20101201

A sombra do que fomos, Luís Sepúlveda

Voltou às palavras cruzadas. Seis letras, cidade do País Basco.
- Bilbau, sai sempre. Porque não pões palavras inteligentes que tenham a ver connosco? Por exemplo, dez letras: campo de concentração de onde, se te levam de noite, nunca mais apareces: Puchuncaví. Oito letras: o que sentes quando os teus velhos vão visitar-te à prisão e te dizem que o teu irmão Juan morreu crivado de balas numa lixeira: tristeza. Seis letras: o que sentes se ao abrir um buraco na terra, encontras três esqueletos com as mãos amarradas atrás das costas e um deles tem calçado os sapatos do teu irmão Alberto: raiva.

Inamovível país da memória.
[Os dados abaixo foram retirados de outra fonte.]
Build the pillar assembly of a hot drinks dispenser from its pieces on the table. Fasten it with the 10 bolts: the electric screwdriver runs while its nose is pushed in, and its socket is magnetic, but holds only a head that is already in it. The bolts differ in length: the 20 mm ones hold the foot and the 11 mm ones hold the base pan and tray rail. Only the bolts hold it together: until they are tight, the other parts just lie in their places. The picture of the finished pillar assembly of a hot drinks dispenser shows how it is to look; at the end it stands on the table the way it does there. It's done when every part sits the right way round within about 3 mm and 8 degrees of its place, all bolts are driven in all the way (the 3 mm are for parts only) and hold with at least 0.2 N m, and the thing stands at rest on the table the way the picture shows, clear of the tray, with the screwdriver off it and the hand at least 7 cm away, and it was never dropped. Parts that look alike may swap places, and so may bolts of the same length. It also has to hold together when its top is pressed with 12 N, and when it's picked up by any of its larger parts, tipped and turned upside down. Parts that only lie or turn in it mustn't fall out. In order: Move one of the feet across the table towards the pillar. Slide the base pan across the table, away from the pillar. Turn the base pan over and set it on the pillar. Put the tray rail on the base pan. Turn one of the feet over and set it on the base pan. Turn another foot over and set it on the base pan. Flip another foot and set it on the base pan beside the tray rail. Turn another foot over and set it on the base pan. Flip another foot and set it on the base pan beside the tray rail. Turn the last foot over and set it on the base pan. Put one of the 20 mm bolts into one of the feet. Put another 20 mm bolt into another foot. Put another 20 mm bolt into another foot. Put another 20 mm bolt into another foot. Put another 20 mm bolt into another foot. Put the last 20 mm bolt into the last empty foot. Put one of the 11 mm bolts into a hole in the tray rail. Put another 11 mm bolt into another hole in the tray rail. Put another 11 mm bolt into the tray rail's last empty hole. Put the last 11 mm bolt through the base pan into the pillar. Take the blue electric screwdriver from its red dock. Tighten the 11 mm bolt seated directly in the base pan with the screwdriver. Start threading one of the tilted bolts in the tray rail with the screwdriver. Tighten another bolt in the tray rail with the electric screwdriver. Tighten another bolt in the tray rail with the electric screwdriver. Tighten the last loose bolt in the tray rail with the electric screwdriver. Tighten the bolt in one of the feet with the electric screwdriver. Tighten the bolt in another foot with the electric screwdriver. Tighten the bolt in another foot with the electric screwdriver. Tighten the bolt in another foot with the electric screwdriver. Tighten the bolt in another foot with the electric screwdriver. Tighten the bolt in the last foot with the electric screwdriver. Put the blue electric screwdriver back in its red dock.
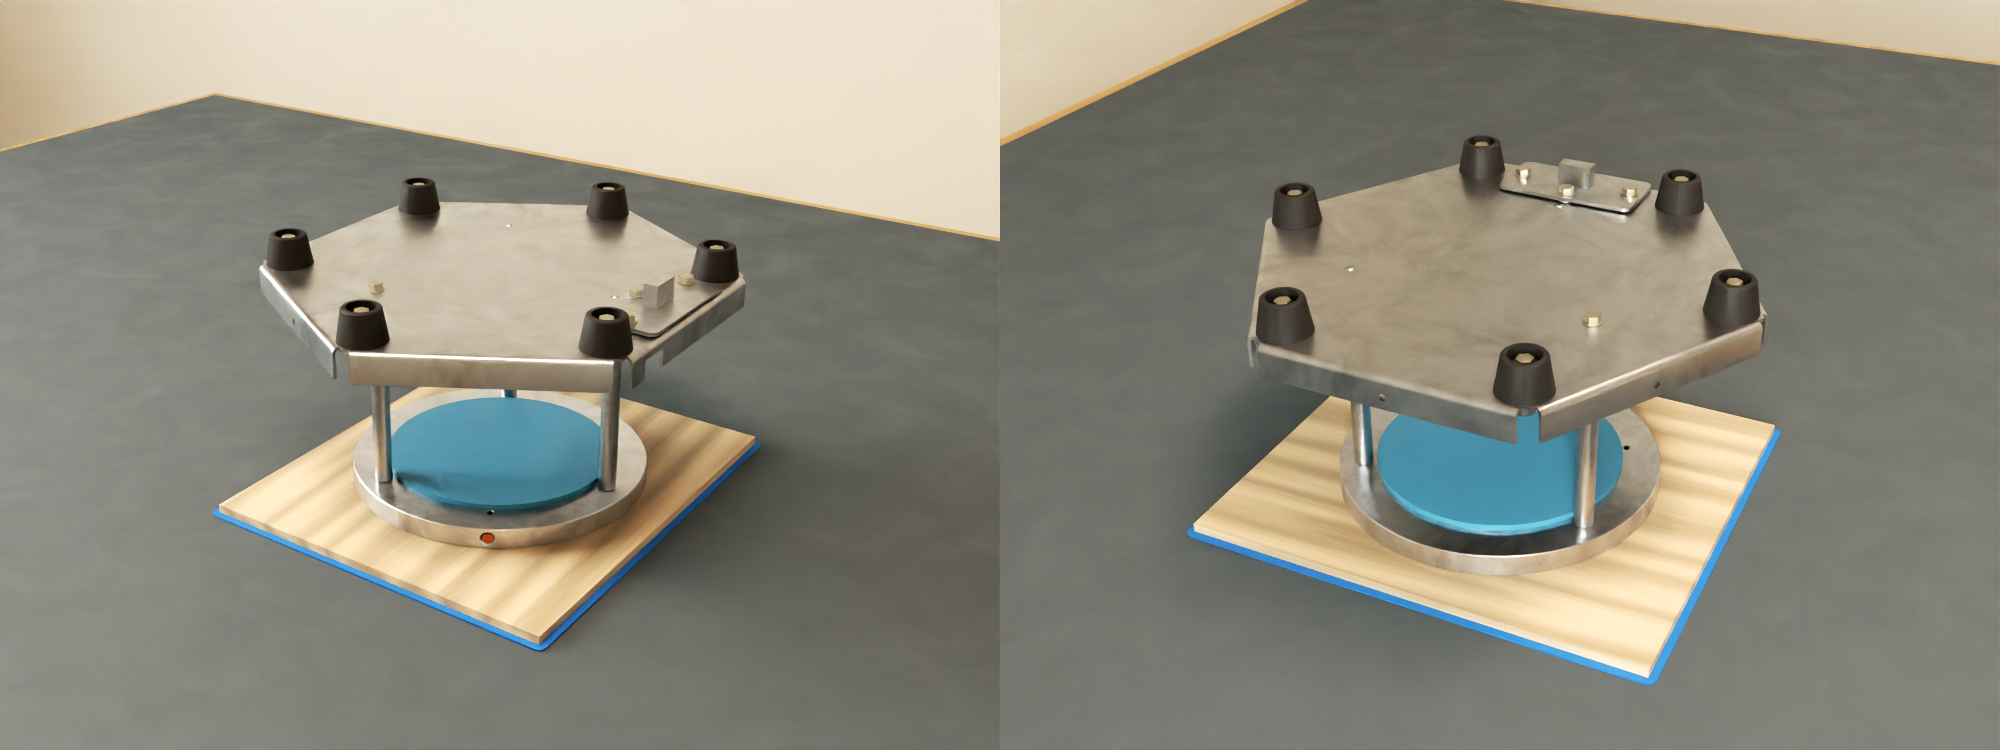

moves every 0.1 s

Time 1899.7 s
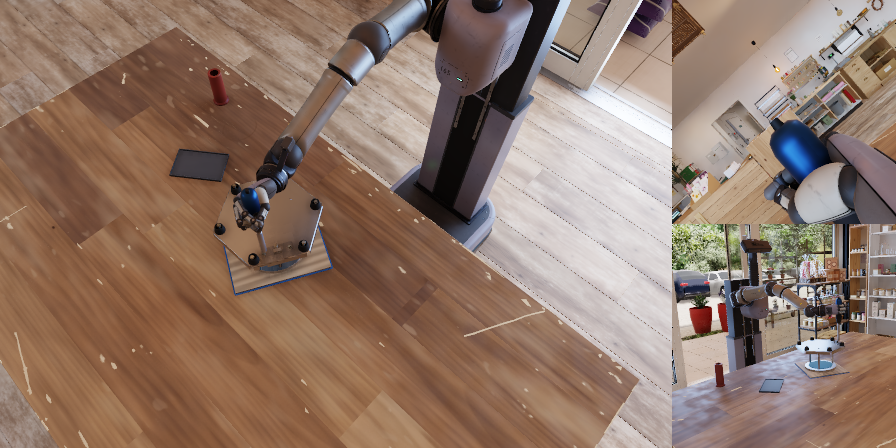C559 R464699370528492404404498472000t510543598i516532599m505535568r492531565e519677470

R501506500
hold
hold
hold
Incorruptível como um seio de Santa Teresa ou um filme de Roger Vadim.

E tudo o que esteve grávido de futuro ficou, de repente, envenenado de passado.

Mensagem de gerundio@hotmail.com para:
blacpanther@hotmail.com
Alegra-me saber de ti, eu regressei há pouco menos de meio ano (...) De que se trata? Parece-me muito misterioso, tudo isto. E, por favor, não me escrevas com gramática de jovenzinho analfabesta. Quero é com q e não com k, e também escreve-se com todas as letras.

(...) os rapazes de Chaihuín queriam aprender a lutar para serem livres, tal como o fará toda essa gente que se arrisca para que Allende ganhe. Querem ser livres. Eu sou diferente, chui. eu luto para não me esquecer de que sou um homem livre.

(...) o camarada tem de digerir as suas ideias e para isso é necessário que as meta no corpo. Tu escolhes, ou comes as folhas uma por uma até à última ou metemos-te-las pelo rabo. (...)
O sabor a tinta de mimeógrafo durou meses. (...)
- Comi todos os panfletos. Durante muito tempo a minha namorada disse que beijar-me era como beijar Gutenberg.

Vou dar-te um conselho: aproveita o tempo e estuda electrónica porque a guerra há-de ser com arames e coisas minúsculas.